Breadth-First Search (BFS) Calculator

An authoritative tool to perform Breadth-First Search (BFS) on graph data. Optimize your graph traversal with this user-friendly and accessible calculator.

Graph Inputs

How to Use This Calculator

This interactive calculator assists students, educators, and professionals in performing Breadth-First Search on graph structures by providing a clear, step-by-step traversal order.

Step-by-Step

  • Enter the graph as an adjacency list using the format Node:Neighbor,Neighbor separated by spaces.
  • Provide the start node so the traversal knows where to begin.
  • Click Calculate or wait for the inputs to auto-update to see the FIFO queue-driven order and stats.

Methodology

The calculator simulates BFS by visiting every node reachable from the start node level by level. It enqueues neighbors of the current node and records the traversal order, tracking queue depth to illustrate the algorithm's breadth-first nature.

The BFS engine uses a queue to ensure every node at the current depth is processed before moving deeper. Each neighbor is added only once so the traversal remains linear in the number of vertices plus edges.

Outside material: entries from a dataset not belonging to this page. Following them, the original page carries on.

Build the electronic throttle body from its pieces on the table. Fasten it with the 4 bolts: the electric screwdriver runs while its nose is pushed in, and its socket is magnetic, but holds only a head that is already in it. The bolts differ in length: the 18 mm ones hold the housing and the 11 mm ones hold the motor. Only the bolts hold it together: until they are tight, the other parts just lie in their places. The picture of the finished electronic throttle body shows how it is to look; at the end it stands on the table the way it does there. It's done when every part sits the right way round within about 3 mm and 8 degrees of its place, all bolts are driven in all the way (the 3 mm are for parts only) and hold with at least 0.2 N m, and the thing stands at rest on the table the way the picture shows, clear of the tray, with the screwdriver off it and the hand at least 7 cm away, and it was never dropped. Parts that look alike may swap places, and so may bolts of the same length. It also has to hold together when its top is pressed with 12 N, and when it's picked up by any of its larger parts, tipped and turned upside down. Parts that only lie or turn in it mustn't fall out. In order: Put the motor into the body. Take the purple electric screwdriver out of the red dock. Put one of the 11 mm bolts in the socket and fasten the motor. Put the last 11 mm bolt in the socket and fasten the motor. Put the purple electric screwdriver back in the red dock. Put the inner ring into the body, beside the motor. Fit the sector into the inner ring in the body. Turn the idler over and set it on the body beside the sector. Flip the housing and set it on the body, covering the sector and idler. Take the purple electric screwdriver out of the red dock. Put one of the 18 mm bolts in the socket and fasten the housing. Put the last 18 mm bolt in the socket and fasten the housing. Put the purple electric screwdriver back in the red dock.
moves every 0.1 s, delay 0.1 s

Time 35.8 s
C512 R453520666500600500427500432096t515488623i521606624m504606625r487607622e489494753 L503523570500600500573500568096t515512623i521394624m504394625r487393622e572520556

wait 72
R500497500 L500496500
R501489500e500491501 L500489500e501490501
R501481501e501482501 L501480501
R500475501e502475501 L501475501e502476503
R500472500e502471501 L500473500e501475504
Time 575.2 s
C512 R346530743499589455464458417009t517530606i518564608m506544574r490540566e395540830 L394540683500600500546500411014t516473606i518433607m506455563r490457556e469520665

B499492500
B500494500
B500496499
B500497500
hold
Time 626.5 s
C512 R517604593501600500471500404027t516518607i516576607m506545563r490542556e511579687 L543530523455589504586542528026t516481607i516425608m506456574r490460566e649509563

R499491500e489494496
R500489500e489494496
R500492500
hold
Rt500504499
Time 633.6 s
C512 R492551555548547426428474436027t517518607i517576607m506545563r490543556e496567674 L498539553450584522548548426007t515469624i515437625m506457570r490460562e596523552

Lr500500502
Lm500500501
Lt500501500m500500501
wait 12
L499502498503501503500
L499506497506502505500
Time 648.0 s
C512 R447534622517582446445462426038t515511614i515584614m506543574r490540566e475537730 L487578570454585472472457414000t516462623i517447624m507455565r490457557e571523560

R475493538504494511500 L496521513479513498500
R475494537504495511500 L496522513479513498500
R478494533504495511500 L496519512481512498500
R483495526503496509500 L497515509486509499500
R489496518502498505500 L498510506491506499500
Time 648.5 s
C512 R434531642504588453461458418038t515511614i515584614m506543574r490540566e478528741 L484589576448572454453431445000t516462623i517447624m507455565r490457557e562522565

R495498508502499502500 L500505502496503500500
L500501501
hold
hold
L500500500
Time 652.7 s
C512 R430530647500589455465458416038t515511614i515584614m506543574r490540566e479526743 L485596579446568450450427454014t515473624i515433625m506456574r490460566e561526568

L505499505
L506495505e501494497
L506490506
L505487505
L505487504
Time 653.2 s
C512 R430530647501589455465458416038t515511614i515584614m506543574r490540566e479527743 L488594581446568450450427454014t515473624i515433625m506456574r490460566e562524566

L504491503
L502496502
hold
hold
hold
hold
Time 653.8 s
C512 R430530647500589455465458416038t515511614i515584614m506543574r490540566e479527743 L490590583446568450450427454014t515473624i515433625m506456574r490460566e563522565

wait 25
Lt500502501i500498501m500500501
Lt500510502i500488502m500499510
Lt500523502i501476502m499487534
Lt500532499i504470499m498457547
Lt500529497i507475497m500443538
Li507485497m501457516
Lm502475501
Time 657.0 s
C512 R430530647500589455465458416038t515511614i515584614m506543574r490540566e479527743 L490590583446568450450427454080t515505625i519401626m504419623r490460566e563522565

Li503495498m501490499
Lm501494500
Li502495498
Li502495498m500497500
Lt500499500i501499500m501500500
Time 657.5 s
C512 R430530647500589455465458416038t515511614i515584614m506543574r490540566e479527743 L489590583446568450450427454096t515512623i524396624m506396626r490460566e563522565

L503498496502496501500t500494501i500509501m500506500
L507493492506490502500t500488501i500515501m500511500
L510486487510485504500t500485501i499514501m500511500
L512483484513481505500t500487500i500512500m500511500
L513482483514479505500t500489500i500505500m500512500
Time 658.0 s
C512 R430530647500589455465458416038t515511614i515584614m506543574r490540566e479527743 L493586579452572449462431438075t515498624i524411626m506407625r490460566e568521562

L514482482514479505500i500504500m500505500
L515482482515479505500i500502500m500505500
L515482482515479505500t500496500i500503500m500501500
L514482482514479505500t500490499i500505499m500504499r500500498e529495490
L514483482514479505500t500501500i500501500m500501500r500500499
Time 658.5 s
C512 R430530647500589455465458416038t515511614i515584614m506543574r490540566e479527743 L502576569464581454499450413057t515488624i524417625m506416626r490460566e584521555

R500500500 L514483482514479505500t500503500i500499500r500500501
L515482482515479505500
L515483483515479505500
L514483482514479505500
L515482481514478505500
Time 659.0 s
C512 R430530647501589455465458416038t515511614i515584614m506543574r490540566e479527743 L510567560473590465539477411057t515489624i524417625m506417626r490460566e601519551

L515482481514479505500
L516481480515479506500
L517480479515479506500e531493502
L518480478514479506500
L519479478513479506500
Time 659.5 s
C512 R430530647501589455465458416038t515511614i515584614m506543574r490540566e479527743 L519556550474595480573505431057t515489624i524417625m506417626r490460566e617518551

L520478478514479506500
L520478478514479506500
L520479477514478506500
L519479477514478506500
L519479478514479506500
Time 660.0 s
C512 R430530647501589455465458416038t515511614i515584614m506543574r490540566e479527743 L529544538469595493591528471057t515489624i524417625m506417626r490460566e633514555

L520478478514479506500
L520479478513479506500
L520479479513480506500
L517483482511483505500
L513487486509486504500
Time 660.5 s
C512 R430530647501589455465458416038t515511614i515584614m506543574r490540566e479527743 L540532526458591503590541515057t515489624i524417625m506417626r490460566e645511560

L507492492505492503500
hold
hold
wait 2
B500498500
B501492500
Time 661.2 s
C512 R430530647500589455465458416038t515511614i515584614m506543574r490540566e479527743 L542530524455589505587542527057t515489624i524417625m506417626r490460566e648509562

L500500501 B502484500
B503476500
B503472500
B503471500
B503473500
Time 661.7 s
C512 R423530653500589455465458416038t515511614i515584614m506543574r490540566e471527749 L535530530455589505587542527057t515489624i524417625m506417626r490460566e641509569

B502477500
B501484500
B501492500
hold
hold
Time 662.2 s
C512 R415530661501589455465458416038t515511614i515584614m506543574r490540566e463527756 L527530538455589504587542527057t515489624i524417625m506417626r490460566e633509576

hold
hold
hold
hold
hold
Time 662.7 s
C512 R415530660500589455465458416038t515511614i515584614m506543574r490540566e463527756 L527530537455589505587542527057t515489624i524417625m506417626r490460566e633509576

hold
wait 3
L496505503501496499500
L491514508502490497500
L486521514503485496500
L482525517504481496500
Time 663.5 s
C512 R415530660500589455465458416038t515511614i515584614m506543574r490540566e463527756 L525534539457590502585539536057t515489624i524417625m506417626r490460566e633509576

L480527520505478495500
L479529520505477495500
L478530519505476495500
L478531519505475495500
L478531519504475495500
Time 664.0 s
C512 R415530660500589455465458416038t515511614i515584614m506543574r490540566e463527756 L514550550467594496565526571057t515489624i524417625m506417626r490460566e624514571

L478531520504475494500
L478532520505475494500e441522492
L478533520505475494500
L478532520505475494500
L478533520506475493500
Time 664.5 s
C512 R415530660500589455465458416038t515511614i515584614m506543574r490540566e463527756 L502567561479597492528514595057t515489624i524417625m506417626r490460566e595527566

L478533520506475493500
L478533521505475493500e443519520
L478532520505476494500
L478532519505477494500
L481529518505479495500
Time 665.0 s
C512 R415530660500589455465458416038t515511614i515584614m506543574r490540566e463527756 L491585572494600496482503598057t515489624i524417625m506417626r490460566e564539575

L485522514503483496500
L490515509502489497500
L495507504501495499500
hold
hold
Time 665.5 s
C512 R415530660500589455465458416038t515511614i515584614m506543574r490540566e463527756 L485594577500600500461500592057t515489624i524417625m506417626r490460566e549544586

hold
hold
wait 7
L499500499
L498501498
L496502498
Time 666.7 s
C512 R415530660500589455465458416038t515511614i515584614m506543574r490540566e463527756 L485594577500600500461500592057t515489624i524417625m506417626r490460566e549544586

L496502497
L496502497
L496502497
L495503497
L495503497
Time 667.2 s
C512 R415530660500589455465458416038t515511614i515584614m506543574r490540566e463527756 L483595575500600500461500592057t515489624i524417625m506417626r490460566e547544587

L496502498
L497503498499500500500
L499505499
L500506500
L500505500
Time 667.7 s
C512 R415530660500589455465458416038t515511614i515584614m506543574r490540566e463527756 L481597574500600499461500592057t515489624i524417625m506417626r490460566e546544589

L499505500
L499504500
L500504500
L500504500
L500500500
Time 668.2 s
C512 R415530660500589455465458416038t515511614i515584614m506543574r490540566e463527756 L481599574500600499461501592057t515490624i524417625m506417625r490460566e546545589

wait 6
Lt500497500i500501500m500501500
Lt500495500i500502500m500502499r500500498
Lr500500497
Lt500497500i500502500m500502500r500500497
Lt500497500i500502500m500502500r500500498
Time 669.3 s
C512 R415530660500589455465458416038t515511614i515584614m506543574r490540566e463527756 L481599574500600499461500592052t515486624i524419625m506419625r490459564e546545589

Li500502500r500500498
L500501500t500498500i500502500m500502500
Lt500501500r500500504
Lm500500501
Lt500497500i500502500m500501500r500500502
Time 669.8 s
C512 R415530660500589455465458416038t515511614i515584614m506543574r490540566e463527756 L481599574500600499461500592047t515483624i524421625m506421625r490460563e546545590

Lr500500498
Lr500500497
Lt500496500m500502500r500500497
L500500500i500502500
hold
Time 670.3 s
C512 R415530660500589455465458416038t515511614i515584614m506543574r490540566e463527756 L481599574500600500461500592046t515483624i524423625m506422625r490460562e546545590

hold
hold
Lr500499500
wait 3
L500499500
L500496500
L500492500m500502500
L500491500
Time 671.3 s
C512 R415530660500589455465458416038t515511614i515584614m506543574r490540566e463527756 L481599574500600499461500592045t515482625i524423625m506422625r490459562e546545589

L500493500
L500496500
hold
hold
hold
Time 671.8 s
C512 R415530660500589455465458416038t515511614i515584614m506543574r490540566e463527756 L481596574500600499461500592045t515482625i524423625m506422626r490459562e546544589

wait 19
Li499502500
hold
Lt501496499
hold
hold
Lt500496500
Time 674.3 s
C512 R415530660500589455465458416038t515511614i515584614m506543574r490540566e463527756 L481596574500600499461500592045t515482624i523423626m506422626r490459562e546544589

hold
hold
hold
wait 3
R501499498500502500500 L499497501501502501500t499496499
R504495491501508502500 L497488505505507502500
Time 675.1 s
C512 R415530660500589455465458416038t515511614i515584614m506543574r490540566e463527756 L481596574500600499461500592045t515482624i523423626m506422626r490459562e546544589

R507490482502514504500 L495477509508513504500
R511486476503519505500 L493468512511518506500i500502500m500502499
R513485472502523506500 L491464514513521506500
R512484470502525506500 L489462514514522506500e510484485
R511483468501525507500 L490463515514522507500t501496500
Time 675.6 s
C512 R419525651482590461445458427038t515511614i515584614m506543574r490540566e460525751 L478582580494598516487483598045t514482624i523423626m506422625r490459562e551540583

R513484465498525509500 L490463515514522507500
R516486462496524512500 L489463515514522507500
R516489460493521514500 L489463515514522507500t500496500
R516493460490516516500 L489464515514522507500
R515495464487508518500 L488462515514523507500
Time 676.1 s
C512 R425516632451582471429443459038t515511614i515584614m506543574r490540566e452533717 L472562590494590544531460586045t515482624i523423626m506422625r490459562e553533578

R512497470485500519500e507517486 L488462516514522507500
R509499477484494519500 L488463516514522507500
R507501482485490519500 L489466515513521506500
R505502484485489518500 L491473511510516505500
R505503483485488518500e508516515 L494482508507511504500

Results are estimates produced by the BFS model defined in this interface. Use them to understand how the traversal unfolds and verify the relationship between nodes and neighbors.

Data Source and Methodology

The BFS algorithm follows classical graph theory principles as outlined in authoritative computer science literature. This implementation keeps the queue content explicit so you can trace how each level is processed.

The Formula Explained

Breadth-First Search explores all nodes at the current depth prior to visiting deeper nodes. It enqueues neighbors as soon as the source node is processed and dequeues them in first-in, first-out order.

Glossary of Terms

  • Node: A point in the graph where connections intersect or branch.
  • Adjacency List: A compact representation of every node's neighbors.
  • BFS Traversal: The process of visiting nodes breadth-wise, one layer at a time.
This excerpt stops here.